The weaker dollar is anticipated to support the Indian rupee on Friday. The expectation that the central bank may slow the rate hikes is causing the dollar to weaken. Additionally, market investors will continue to be cautious ahead of a crucial US employment report because it affects the Fed’s decision on policy. Meanwhile, a rise in the price of crude oil could stop the rupee’s strong advances. According to ICICIdirect, “USDINR (Dec) may trade in a range of 81.05-81.50.” The rupee concluded the previous session with a gain against the dollar as the less hawkish than anticipated remarks from US Federal Reserve Chair Jerome Powell encouraged the world markets. Comparatively to its previous closing of 81.42, the partially convertible rupee ended the day at 81.21 per dollar.
“Rupee extended its gains in yesterday’s session after Fed Chairman said that the rate of tightening in December is likely to slow down, but that additional hikes will still be required to control inflation. The minutes of a recent Fed meeting, which were recently made public, also revealed that officials might choose to raise rates by 50 basis points as opposed to 75 before. Major crosses kept picking up steam after the dollar experienced widespread weakness. The core PCE index increased 0.2% in October, which was slightly less than anticipated, and this weighed on the dollar yesterday.
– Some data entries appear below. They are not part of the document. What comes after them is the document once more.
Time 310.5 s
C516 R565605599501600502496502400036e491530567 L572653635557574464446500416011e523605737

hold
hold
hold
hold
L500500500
However, a closely watched indicator of manufacturing activity reported its weakest reading in 2.5 years for November. The non-farm payrolls number that the US will release today will be the main topic of discussion. Economic data that exceeded expectations may keep the dollar supported at current levels. We anticipate that the USDINR(Spot) will fluctuate sideways and quote between 81.20 and 81.80.